We currently have 5 recognized avenues of service/volunteer work:

Summer Academies
Each year, we provide three or four two-day training events throughout the state of Georgia. We would love for volunteers who can arrive a day early to unpack and set up, assist during the event by working in the registration booth or help after the event with take down and clean up.

GMC meeting in October at Rock Eagle
This event is our big gathering each year at Rock Eagle. There is much work to be done in preparation for this meeting. We also have several volunteers that help with check-in, assist with information booths, and support the various extra functions and social gatherings that occur during our time together.

Math Day at the Capitol
Each year we have an event in February at the State Capitol Building called Math Day at the Capitol.
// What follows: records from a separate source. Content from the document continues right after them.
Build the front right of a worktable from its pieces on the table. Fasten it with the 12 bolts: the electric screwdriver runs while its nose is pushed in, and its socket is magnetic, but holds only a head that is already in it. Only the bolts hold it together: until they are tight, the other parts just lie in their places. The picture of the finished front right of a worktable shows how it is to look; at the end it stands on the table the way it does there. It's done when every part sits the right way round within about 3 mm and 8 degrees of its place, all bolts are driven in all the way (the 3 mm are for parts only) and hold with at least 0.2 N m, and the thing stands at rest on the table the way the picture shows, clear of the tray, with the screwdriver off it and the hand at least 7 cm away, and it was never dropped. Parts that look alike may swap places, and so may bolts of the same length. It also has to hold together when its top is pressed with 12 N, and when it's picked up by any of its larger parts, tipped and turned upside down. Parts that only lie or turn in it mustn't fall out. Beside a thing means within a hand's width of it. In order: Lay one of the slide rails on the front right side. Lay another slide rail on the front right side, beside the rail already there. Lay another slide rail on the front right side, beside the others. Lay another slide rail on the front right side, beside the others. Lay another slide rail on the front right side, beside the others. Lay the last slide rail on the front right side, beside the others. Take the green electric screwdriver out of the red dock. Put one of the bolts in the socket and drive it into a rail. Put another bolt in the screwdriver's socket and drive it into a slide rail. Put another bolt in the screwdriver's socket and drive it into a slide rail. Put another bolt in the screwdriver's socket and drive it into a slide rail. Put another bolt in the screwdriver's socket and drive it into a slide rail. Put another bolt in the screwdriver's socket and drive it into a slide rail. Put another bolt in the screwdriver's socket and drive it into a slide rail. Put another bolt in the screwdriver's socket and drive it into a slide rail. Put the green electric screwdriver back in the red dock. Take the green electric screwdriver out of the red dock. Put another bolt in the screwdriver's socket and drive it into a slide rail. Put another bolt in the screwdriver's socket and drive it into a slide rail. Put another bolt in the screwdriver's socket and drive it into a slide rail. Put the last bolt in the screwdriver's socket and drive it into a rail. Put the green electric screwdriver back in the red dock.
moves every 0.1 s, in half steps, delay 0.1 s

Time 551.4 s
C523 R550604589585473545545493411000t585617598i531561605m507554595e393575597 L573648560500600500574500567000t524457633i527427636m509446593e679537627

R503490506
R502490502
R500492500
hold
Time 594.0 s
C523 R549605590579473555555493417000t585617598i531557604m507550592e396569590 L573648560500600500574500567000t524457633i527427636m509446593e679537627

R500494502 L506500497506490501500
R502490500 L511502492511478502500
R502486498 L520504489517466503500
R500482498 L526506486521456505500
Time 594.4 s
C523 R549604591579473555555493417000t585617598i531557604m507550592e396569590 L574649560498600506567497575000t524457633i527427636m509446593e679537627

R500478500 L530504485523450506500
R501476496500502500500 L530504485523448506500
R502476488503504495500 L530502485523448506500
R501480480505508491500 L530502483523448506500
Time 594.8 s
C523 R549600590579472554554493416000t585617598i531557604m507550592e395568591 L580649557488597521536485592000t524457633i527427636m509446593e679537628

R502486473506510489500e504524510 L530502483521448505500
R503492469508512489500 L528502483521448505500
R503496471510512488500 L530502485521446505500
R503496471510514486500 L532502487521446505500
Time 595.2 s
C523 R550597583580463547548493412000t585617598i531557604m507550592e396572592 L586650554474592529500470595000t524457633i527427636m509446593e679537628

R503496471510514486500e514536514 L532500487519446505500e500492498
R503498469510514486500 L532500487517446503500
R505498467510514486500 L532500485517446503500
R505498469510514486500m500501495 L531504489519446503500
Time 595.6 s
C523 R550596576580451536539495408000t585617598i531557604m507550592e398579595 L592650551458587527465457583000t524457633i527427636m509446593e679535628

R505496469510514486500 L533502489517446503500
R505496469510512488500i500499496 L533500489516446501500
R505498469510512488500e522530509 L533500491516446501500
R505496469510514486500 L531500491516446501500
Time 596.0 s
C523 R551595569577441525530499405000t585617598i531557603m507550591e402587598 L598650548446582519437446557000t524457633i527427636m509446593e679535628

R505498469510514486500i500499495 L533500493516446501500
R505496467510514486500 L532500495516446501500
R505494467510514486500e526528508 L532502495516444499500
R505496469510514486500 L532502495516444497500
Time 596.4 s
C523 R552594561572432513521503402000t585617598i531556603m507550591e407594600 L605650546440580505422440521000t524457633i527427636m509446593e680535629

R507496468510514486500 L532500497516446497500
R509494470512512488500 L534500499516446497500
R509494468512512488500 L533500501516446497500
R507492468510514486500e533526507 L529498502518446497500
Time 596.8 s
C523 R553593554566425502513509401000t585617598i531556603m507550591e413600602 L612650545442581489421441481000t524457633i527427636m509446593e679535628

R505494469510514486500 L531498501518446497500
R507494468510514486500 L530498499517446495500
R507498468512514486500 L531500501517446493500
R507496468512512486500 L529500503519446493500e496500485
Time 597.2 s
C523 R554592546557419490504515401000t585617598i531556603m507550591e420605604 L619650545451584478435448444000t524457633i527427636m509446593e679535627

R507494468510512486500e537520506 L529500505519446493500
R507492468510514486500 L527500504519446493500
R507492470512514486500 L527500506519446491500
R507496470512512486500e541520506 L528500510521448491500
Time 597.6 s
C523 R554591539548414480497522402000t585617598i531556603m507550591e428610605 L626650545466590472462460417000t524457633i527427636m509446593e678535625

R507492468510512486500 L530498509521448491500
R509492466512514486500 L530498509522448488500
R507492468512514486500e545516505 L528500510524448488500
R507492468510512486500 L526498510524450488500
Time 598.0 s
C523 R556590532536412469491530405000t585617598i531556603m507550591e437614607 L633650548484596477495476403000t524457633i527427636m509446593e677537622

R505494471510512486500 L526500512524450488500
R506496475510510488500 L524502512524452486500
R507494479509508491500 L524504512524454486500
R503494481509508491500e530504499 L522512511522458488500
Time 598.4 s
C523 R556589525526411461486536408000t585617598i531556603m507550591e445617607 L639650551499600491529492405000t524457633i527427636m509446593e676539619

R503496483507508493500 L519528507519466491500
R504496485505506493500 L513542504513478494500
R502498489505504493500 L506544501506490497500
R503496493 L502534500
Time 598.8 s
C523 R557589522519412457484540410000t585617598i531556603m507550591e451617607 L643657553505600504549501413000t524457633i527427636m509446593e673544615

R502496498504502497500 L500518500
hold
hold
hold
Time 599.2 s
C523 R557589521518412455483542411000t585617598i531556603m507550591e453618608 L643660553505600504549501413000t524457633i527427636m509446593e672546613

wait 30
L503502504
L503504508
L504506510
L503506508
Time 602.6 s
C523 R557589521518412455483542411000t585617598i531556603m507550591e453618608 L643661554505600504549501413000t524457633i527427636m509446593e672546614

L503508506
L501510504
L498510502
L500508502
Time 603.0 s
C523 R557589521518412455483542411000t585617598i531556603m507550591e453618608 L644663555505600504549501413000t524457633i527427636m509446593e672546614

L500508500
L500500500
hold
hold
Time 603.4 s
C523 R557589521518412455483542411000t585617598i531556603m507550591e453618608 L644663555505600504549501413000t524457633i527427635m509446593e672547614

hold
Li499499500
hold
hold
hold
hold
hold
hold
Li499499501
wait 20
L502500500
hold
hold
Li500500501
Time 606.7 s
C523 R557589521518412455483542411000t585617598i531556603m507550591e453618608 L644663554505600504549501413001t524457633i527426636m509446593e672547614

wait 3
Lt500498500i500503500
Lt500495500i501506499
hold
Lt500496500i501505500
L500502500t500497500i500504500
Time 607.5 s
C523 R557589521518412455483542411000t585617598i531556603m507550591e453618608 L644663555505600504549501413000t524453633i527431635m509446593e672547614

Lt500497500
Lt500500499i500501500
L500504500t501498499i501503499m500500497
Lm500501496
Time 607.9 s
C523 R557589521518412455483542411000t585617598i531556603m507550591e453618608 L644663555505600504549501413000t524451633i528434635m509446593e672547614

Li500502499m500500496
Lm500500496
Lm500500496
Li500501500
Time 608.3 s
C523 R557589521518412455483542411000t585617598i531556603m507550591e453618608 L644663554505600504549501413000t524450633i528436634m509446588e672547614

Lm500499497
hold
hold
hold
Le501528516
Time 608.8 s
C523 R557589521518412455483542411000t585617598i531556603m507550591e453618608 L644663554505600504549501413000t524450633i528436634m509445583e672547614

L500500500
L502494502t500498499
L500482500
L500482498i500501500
We usually provide informational gatherings for our representatives.

Reflections
An on-going area of volunteering is by submitting an article for our Reflections newsletter. We also need volunteers who are charged with taking pictures at events. If your article is selected for publication, you may earn the opportunity for a free membership to GCTM.

Local Representative
Our Region Representatives oversee the various districts in Georgia. However, one of the key ways to get the word out about issues concerning math education and the benefits of GCTM is through our Local Representatives. A Local Representative is available to receive emails and newsletters and gives math teachers in their school (district) the information about upcoming events and gatherings. The Local Representative does not have to attend any formal planning meetings but rather communicates information to their local peers.

Would you like more information on any of these events, positions, or ways to help at these events? Please email me @ jeff.mccammon@gctm.org and I will be glad to connect you to the appropriate chairperson.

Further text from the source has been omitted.